When asked whether he keeps a kind of repository of facts—where he might jot down an odd factoid he comes across or think of a line he wants to save for later—Christopher gleefully holds up a stack of notebooks, some of which have post-it notes marking specific pages. He keeps one for facts and ideas, one for the poems he's working on, and one for whatever novel he is working on at the time. "Most of our minds don't work much faster than we can push a fountain pen. Unless you were a robot. Even if your fingers are flying on the keyboard, you're usually typing over or something. I find that it's very relaxing too, to have it be just you and the words, not have to look at the screen." According to Christopher, many of his books were first written by hand in a notebook, on a legal pad, or a clipboard. At the end of each week of writing, he'd type up what he'd done by hand that week. 

Keeping notebooks has been a habit of Christopher's since college, when he played varsity soccer and baseball and kept a small notebook with him to write poetry while traveling on the bus to away games. It was after graduation, however, that Christopher tapped into what he credits as the biggest influence on his writing: travel. After driving through Europe and eventually settling in Greece for a few years, he returned to New York but continued to travel regularly. 

"The more you can travel, the better," says Christopher, emphasizing the importance of discovering different parts of the world—though he acknowledges that the current COVID-19 pandemic has drastically changed not just our ability to travel, but also the daily rhythms of our lives. 

"I live in New York for a reason," he says, "it's not to be isolated. What I've always liked about New York is that you can be as anonymous as you want. You can not see anybody for a long time or you can go out all the time. You have a choice. Now we don't have a choice. I haven't been on the subway since January. I haven't taken the kind of long walks I like to take. A friend of mine from Oregon came here and said, 'wow, I see why you live here—the landscape is faces.' We get to see all kinds of people—this is why writers often live in cities. It's the lack of that. When I look out the window to see the street, there's nobody. It's like a ghost town."

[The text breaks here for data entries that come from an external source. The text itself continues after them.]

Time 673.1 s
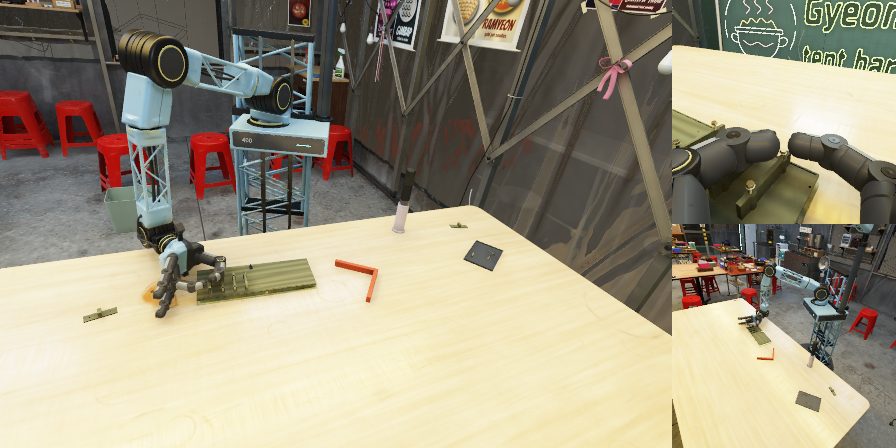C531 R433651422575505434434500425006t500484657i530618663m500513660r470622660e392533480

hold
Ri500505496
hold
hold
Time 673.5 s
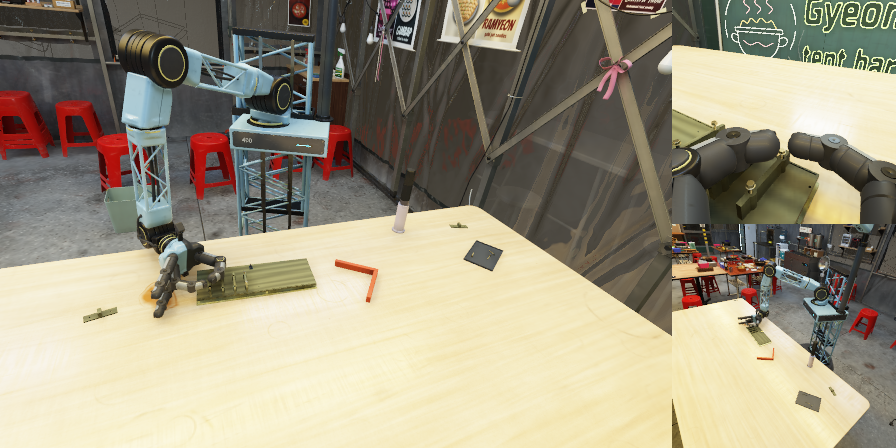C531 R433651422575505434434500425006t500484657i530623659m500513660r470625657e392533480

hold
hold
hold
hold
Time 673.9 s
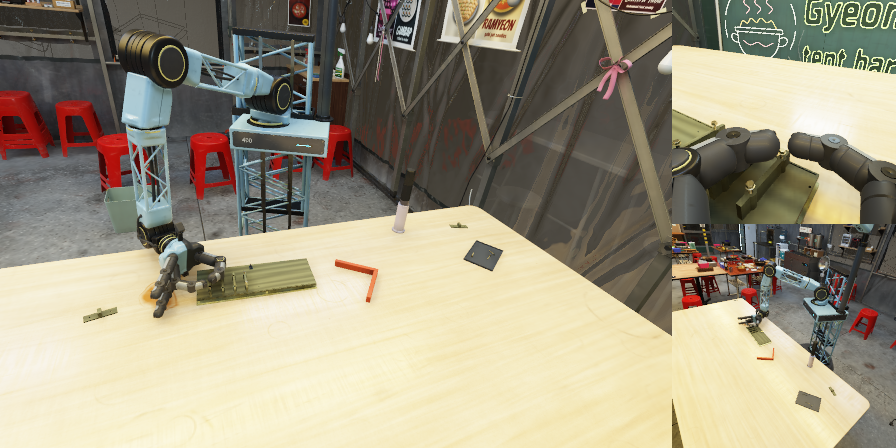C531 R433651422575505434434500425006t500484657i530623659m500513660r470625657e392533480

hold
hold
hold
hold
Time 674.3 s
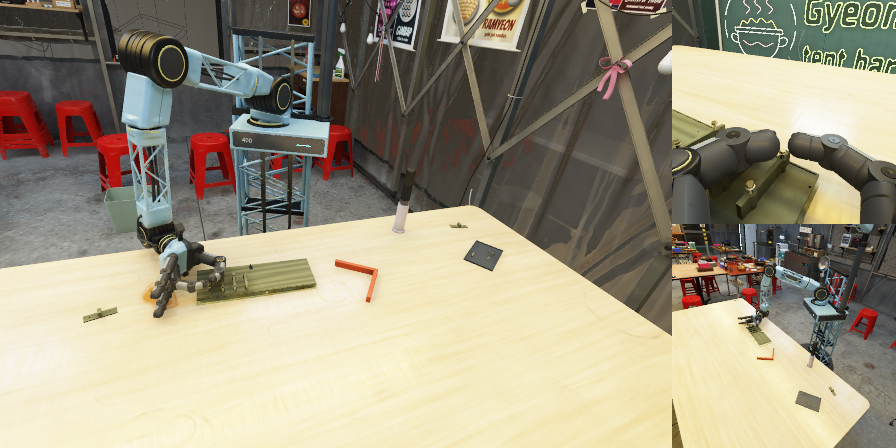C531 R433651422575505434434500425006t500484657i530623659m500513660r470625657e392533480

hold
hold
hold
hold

The sense of isolation has made it harder for Christopher to write, as it has for many, and he's glad that he finished his latest novel just before things got really bad. "People have said to me, don't you do this all the time?" he says with a laugh as he pets the cat that is tenaciously trying to get his attention. "They imagine I'm just a hermit, and I say no, I don't do this all the time where I can't go see my friends. I can't go to dinner. I can't go for a walk without wearing a mask. I found writing hard because of everything going on, especially in the spring, with all the death. I was glad I had finished the book." 

As for his advice to young writers, Christopher says adamantly that the only way to form a routine is to pick a time when you're free and then "don't let anything get in the way of it." Even if it means picking an odd time, as he did when he was younger and could only write at night. "It's figuring out a time that you would rarely have to cancel—and then reading everything you can get your hands on and just believing in yourself when you write."